"Arrogance," said Goethe, "is natural to youth. A man believes, in his youth, that the world properly began with him, and that all exists for his sake. In the East, there was a man who, every morning, collected his people about him, and never would go to work till he had commanded the sun to arise. But he was wise enough not to speak his command till the sun of its own accord was ready to appear." "At the outset of life," says Hazlitt, "our imagination has a body to it. We are in a state between sleeping and waking, and have indistinct but glorious glimpses of strange shapes, and there is always something to come better than what we see. As in our dreams the fullness of the blood gives warmth and reality to the coinage of the brain, so in youth our ideas are clothed, and fed, and pampered with our good spirits; we breathe thick with thoughtless happiness, the weight of future years presses on the strong pulses of the heart, and we repose with undisturbed faith in truth and good. As we advance, we exhaust our fund of enjoyment and of hope. We are no longer wrapped in lamb's-wool, lulled in Elysium. As we taste the pleasures of life, their spirit evaporates, the sense palls, and nothing is left but the phantoms, the lifeless shadows of what has been!"

"There was a time when meadow, grove, and stream,
The earth, and every common sight,
To me did seem
Apparel'd in celestial light,
The glory and the freshness of a dream.

It is not now as it has been of yore;
Turn wheresoe'er I may,
By night or day,
The things which I have seen I now can see no more.

"The rainbow comes and goes,
And lovely is the rose;
The moon doth with delight
Look round her when the heavens are bare;
Waters on a starry night
Are beautiful and fair;
The sunshine is a glorious birth;
But yet I know, where'er I go,
That there hath passed away a glory from the earth."

"Why," asks Souvestre, "is there so much confidence at first, so much doubt at last? Has, then, the knowledge of life no other end but to make it unfit for happiness? Must we condemn ourselves to ignorance if we would preserve hope? Is the world, and is the individual man, intended, after all, to find rest only in an eternal childhood?"

"If the world does improve on the whole," said Goethe, "yet youth must always begin anew, and go through the stages of culture from the beginning." But, "'tis a great advantage of rank," said Pascal, "that a man at eighteen or twenty shall be allowed the same esteem and deference which another purchaseth by his merit at fifty. Here are thirty years gained at a stroke."

"The whole employment of men's lives," said the same thinker, "is to improve their fortunes; and yet the title by which they hold all, if traced to its origin, is no more than the pure fancy of the legislators: but their possession is still more precarious than their right, and at the mercy of a thousand accidents: nor are the treasures of the mind better insured; while a fall, or a fit of sickness, may bankrupt the ablest understanding.... Cæsar was too old, in my opinion, to amuse himself with projecting the conquest of the world. Such an imagination was excusable in Alexander, a prince full of youth and fire, and not easy to be checked in his hopes. But Cæsar ought to have been more grave."
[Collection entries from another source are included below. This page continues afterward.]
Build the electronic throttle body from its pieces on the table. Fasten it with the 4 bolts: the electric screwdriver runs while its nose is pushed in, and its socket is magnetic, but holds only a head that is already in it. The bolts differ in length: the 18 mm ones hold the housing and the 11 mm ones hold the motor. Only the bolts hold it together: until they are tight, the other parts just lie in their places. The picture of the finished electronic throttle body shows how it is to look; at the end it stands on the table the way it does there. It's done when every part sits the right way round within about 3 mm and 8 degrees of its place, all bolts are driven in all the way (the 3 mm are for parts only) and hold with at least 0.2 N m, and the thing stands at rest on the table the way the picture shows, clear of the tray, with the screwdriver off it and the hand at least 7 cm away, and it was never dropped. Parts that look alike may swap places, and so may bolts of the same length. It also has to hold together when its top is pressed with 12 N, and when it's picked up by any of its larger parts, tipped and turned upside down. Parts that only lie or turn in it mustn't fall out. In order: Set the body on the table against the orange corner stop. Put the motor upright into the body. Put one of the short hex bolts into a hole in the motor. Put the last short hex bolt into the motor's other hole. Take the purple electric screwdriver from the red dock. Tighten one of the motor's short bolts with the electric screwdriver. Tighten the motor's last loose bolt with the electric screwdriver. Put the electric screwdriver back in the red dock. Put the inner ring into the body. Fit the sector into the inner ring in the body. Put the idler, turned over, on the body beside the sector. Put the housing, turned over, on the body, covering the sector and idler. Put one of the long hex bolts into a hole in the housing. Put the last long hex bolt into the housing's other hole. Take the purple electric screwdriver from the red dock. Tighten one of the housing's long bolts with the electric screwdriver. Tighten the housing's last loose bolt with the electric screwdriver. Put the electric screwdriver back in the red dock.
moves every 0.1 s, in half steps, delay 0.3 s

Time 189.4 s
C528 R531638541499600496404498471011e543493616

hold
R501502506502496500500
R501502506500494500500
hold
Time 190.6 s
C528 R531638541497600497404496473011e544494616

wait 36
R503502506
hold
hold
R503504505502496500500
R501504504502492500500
"Knowledge has two extremities, which meet and touch each other," says Pascal, again. "The first of them is pure, natural ignorance, such as attends every man at his birth. The other is the perfection attained by great souls, who, having run through the circle of all that mankind can know, find at length that they know nothing, and are contented to return to that ignorance from which they set out. Ignorance that thus knows itself is a wise and learned ignorance."

"That is ever the difference," said Emerson, "between the wise and the unwise: the latter wonders at what is unusual, the wise man wonders at the usual."

It has been said that the visitor, climbing the white roof of the Milan cathedral, and gazing on the forest of statues, "feels as though a flight of angels had alighted there and been struck to marble." "At the top of his mind," says Alger, "the devout scholar has a holy of holies, a little pantheon set round with altars and the images of the greatest men. Every day, putting on a priestly robe, he retires into this temple and passes before its shrines and shapes. Here he feels a thrill of awe; there he lays a burning aspiration; farther on he swings a censer of reverence. To one he lifts a look of love; at the feet of another he drops a grateful tear; and before another still, a flush of pride and joy suffuses him. They smile on him: sometimes they speak and wave their solemn hands. Always they look up to the Highest. Purified and hallowed, he gathers his soul together, and comes away from the worshipful intercourse, serious, serene, glad, and strong."